Observe that because $\epsilon \in \mathbb{Q}(\sqrt[3]{2})$, $f(x)$ is at most degree 3. $f(x)$ can't have degree 1 because $\epsilon \not\in \mathbb{Q}$. It can't have degree 2 because its degree must divide 3. Thus, $f(x)$ has degree 3 and, thus has 3 roots.

Because $\epsilon= 1 + \sqrt[3]{2} + \sqrt[3]{4}$, the results of $AUT(\mathbb{E})$ acting on $\epsilon$ are completely determined by the actions of the automorphisms on $\sqrt[3]{2}$. But $AUT(\mathbb{E})$ acting on $\sqrt[3]{2}$ permutes the roots of $x^3 - 2 = 0$, thus we can immediately compute the other two roots of $f(x)$:

$$
\begin{align*}
\delta&= 1 + \zeta_0 + \zeta_0^2 \\
\omega &= 1 + \zeta_1 + \zeta_1^2
\end{align*}
$$

Using the facts that $\mu^3 = 1$, and $\mu$ and $\mu^2$ are roots of $\phi(x) = x^2 + x + 1$, we can see that $f(x) = x^3 - 3x^2 - 3x - 1$. Wolfram Alpha seems to agree with us, fortunately!

Based on these ideas and with some calculations one can come up with the scary-looking formulas of general solutions of polynomials of degree three and four, and also prove that there are no general solutions for polynomials of degree five or higher. If you want to learn how to do that yourself, I recommend reading A First Course In Abstract Algebra, the book that I bought for one buck. I also found Abstract Algebra of Dummit and Foote easy to understand.

---

Last September marked four years the day I joined Google. I thought I was hot shit when I started, but the longer I work there the more I see how crappy was I. I've probably learned more in the past four years than all previous combined. In my weirdest dreams, I wouldn't think that one day I'd understand Galois theory, let alone using it to do something useful, like crypto!

Happy times.

4 comments:

Thuong said...

I just want to clarify some implicit ideas. We can think that things can be obtained by the criterion of extension of field homomorphism. Let F_1, F_2 be fields, and F_1 is subfield of F_2; a is an element in F_2, that is algebraic over F_1, and f is its minimum polynomial. Let F be another field, then any isomorphism s from F_1 into F can be extended to an isomorphism from F_1(a) into F iff a is sent to b in F, such that f^s (it is the polynomial in F[x], whose coefficients are obtained by the action from s to all coefficients of f) is the minimum polynomial of b. From this, one can realize that the all extensions of isomorphism via splitting fields are obtained by permuting roots.

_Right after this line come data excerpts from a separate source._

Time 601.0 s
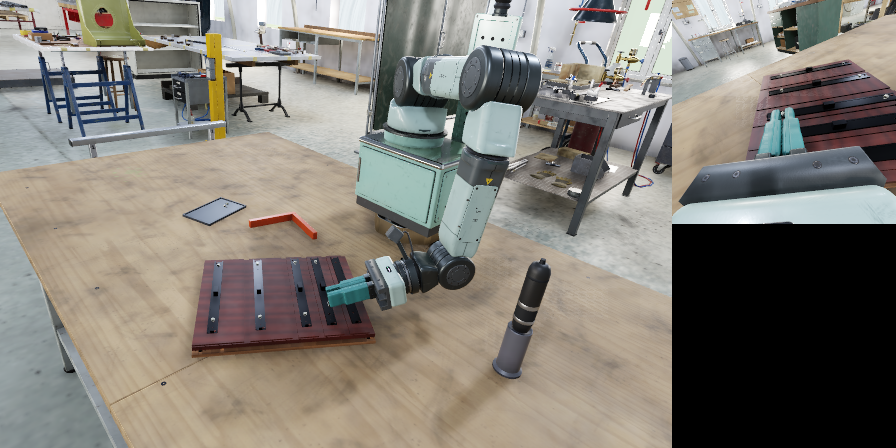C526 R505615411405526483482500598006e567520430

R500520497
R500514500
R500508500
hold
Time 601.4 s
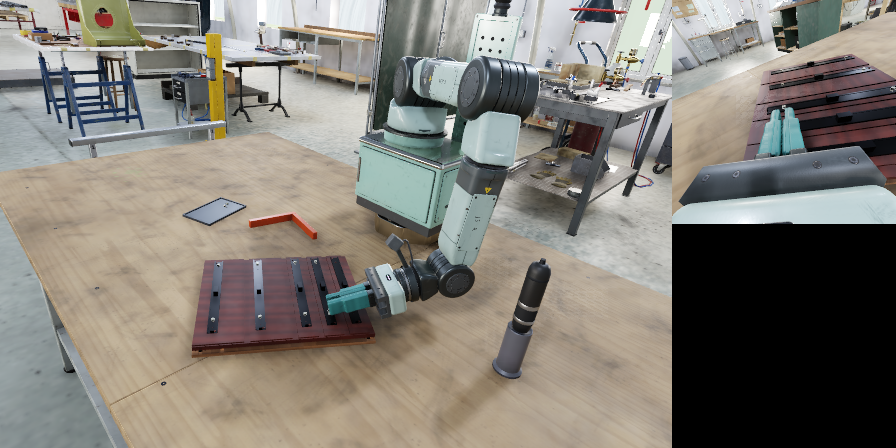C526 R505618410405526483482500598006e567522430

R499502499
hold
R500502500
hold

In characteristic 0, all polynomials is separable (that means, all polynomials is product of irreducible polynomials, whose have distinct roots in their splitting fields). And hence, any splitting field P of a polynomial f(x) over Q is Galois extension, and we have this fact, the only subfield of P fixed under the action from the group Gal(P/Q) is Q, the field of rational numbers.

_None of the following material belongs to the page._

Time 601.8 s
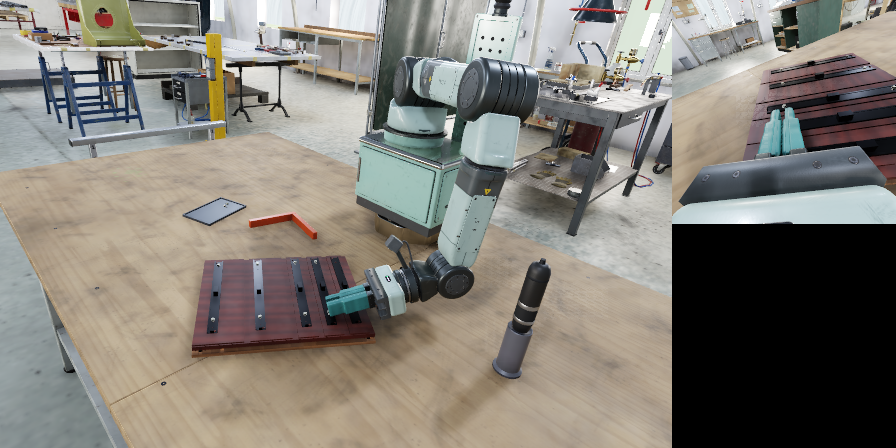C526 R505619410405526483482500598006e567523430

To find the minimum polynomial over Q of an element p in P, we can compute the Galois group first. Assume that Gal(P/Q) = {s_1,...,s_n}, and set of all actions from Gal(P/Q) to p is {p^{s_1},...,p^{s_r}} where r is equal or less than n. We obtain the minimum polynomial of p is f_p(x) = (x - p^{s_1})...(x - p^{s_r}). It is obvious, because f_p(x) is invariant under the action from Gal(P/Q), and it implies all of its coefficients are in Q.

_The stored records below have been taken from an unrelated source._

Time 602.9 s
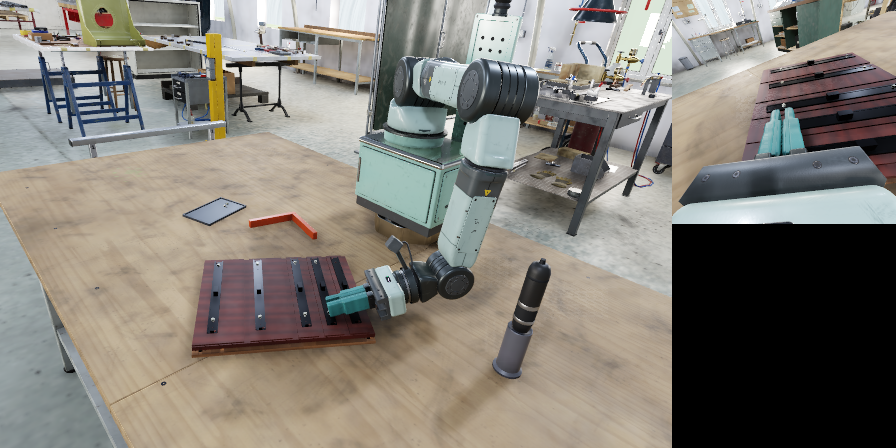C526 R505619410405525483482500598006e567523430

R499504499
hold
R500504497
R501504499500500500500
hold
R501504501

Things become much more interesting in the case of characteristic p, because there exists non-separable polynomials.

For the connections between Galois groups and elliptic curves, we can see in the book of L. C. Washington, or Silverman. In characteristic different from 2, 3; the Galois group acts on the curves (defined in a field k), and hence, it also acts on the n-torsion subgroups E[n]. We will consider here the case of finite fields. When gcd(n, char(k)) = 1, then the properties of Weil pairing allow us to obtain the matrix representation of elements in the Galois group, especially the Frobenius endomorphism. Interpret this into the language of linear algebra, we obtain the famous theorem of Hasse-Weil.

Thai Duong said...

Whoa. This is one of the best comments I've seen on my blog. Thanks, Thuong!

Thai Duong said...

BTW you can write Latex equations by putting them between \$ and \$.

Thuong said...

Thanks, I didn't know about this, and it seems I cannot edit my comment :-(. Hope to read your posts about Math and Crypto.